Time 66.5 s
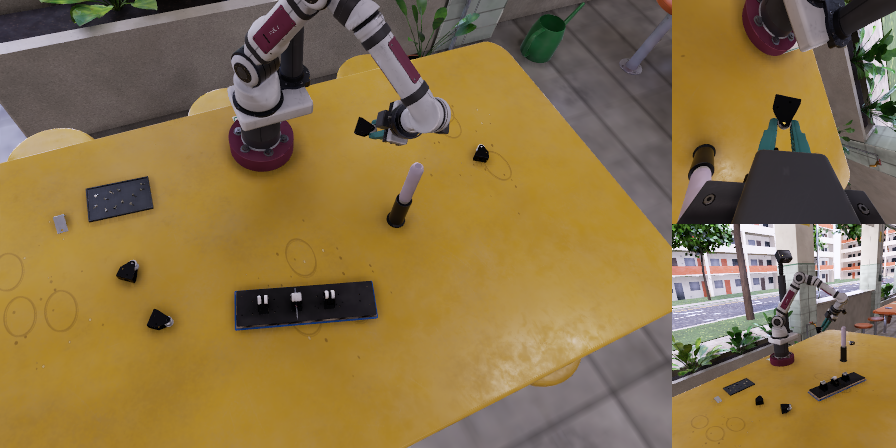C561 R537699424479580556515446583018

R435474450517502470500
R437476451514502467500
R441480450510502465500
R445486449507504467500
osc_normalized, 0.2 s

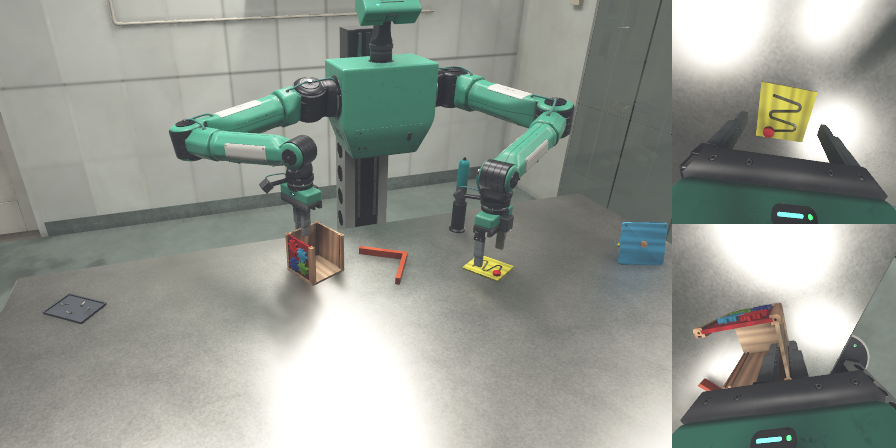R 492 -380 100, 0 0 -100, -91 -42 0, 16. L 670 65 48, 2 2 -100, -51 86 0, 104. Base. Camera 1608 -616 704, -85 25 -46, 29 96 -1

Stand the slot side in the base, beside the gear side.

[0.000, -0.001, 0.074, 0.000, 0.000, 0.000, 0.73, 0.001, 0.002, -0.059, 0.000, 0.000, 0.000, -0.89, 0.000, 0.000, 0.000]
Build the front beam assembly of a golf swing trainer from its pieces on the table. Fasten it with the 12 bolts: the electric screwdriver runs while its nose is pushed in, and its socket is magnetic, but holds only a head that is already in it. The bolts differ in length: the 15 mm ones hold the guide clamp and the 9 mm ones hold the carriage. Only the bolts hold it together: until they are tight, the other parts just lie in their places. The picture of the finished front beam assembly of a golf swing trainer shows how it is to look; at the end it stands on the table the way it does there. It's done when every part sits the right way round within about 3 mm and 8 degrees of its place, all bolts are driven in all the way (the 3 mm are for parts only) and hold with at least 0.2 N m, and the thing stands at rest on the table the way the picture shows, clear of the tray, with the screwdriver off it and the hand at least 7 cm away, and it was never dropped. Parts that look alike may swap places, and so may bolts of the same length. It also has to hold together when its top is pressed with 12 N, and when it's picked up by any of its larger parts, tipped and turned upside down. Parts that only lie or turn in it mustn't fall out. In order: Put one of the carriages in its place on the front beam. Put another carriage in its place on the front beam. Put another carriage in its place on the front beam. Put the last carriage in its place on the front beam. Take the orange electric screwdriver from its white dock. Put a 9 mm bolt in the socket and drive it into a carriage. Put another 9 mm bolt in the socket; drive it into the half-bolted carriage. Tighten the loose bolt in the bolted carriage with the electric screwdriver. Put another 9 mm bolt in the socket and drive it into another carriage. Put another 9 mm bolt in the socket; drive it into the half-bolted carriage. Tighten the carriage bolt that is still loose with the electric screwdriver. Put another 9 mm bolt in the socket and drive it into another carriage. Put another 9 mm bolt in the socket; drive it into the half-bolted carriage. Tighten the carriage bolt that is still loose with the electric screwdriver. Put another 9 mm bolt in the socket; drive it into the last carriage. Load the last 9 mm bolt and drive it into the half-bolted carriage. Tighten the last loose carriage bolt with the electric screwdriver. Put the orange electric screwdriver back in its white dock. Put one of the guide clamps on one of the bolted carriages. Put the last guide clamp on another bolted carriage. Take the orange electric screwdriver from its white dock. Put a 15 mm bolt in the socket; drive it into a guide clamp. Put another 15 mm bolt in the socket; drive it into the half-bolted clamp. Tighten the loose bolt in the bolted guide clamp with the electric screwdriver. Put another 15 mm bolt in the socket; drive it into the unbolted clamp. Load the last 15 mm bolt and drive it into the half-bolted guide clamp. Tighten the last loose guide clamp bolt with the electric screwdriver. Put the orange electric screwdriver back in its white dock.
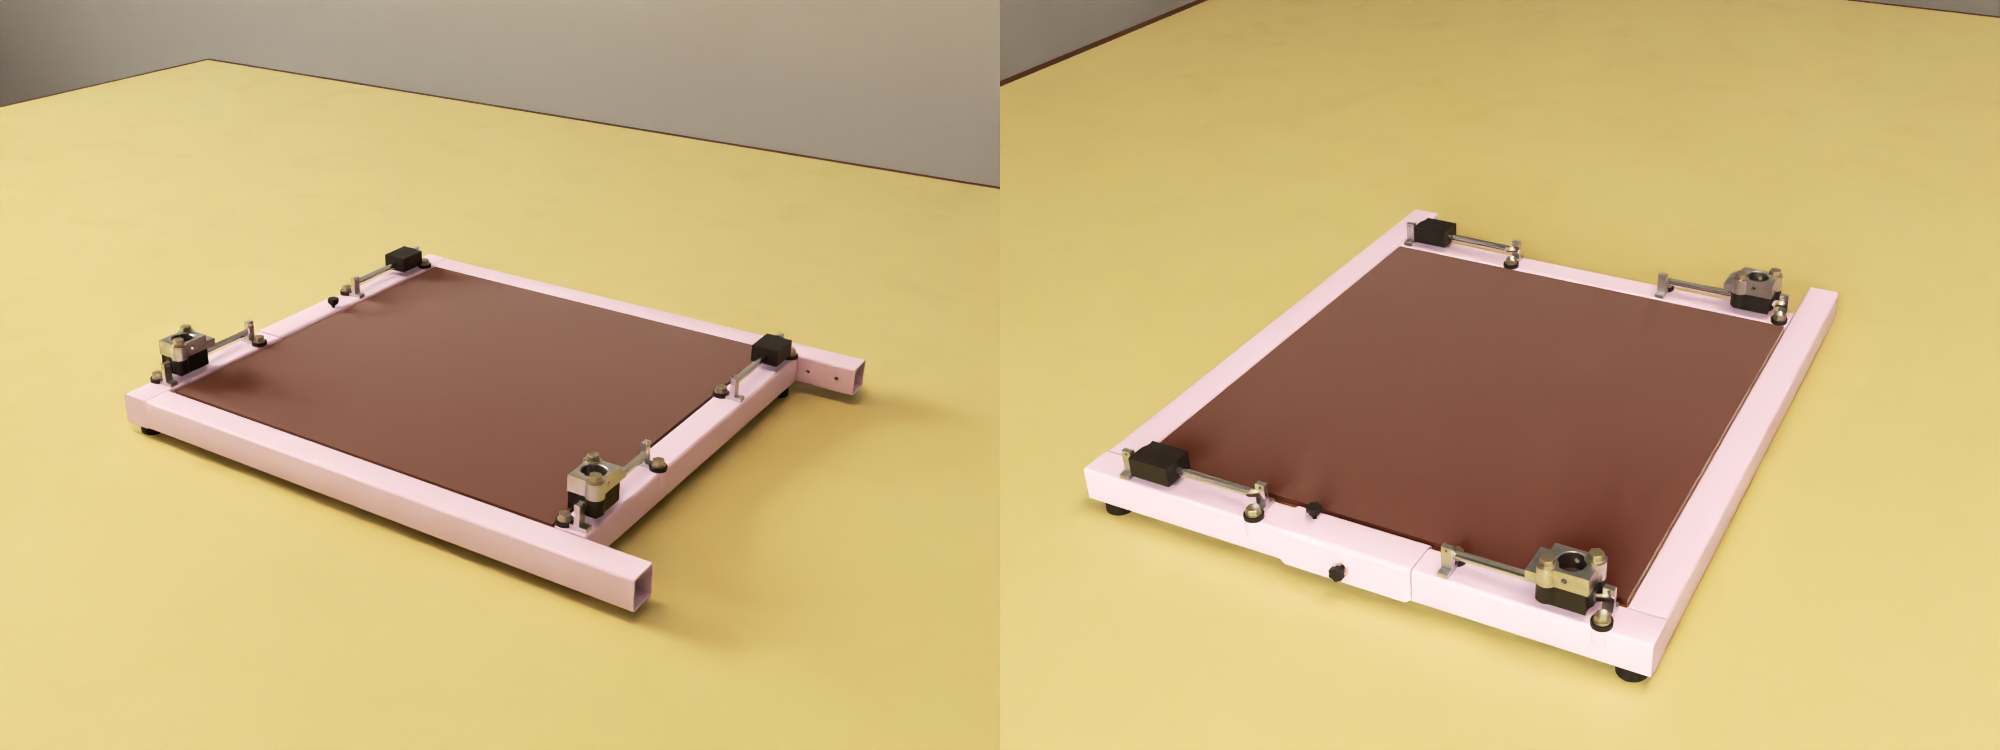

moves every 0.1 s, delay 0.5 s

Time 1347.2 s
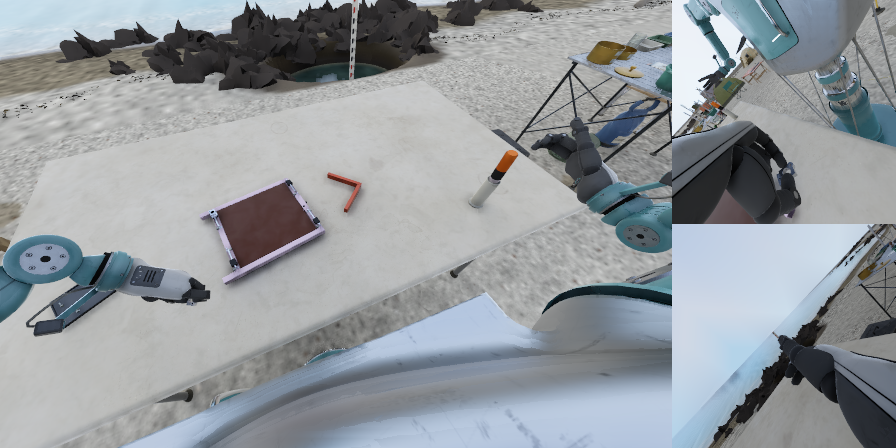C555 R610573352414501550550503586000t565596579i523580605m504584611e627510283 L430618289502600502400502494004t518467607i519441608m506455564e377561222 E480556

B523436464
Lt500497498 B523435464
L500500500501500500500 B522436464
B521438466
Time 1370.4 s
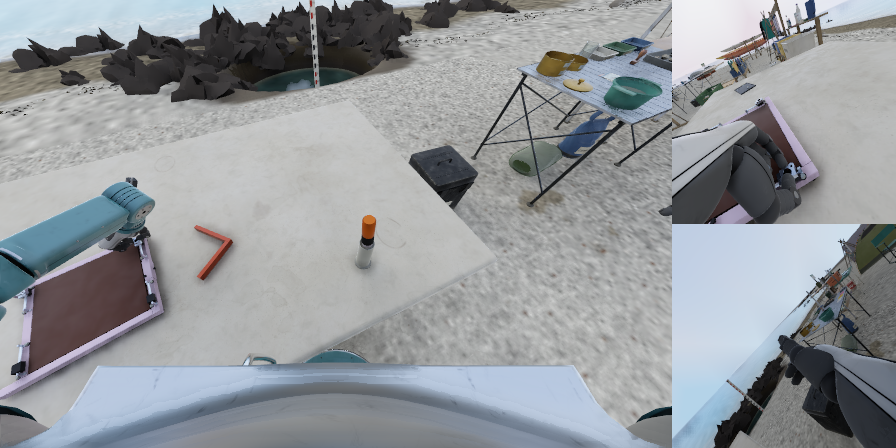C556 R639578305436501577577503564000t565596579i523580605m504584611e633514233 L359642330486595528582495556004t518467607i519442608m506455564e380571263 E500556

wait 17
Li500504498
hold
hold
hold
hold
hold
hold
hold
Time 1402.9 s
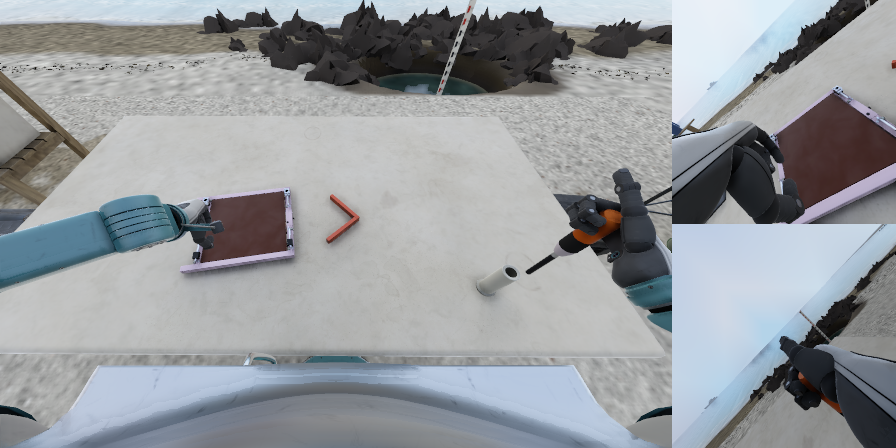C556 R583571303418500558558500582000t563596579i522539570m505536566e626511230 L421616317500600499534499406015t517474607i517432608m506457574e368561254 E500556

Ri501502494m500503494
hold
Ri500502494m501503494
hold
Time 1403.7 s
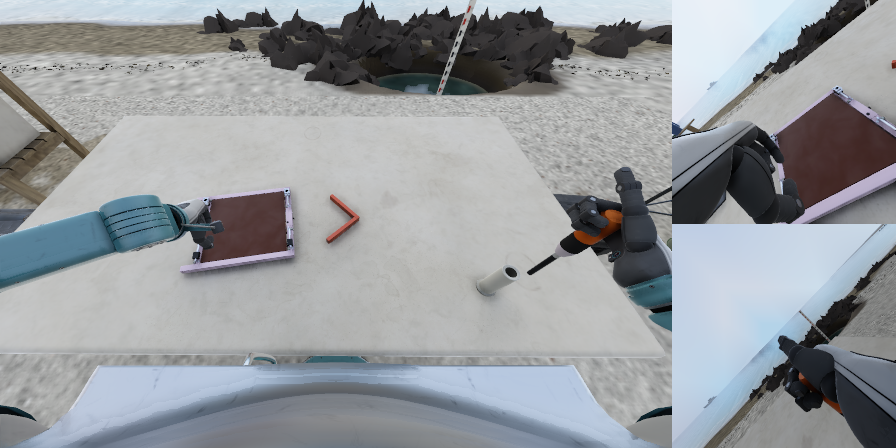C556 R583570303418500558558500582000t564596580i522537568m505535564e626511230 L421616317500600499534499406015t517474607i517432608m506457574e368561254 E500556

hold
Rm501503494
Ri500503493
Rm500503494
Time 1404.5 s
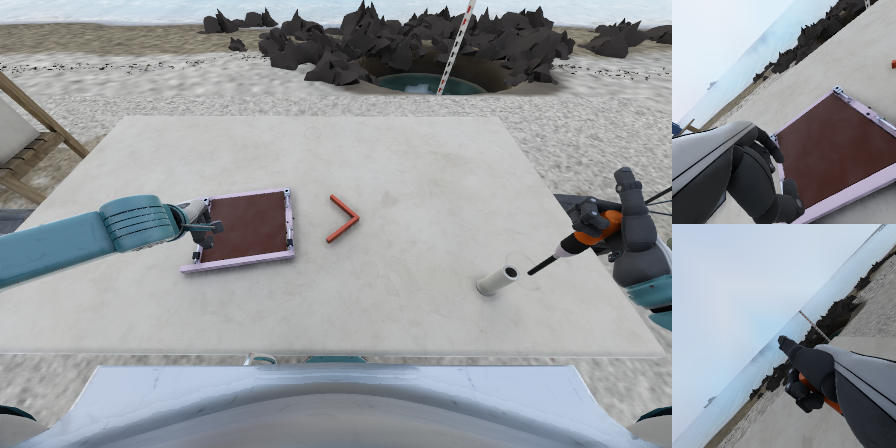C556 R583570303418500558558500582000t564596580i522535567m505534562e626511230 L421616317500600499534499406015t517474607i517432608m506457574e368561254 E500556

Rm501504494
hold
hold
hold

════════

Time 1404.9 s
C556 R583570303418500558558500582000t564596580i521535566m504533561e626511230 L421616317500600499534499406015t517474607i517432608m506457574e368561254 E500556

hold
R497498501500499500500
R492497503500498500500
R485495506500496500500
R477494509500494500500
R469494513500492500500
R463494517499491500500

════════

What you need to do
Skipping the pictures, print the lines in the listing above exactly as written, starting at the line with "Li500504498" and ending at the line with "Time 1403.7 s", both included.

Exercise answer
Li500504498
hold
hold
hold
hold
hold
hold
hold
Time 1402.9 s
C556 R583571303418500558558500582000t563596579i522539570m505536566e626511230 L421616317500600499534499406015t517474607i517432608m506457574e368561254 E500556

Ri501502494m500503494
hold
Ri500502494m501503494
hold
Time 1403.7 s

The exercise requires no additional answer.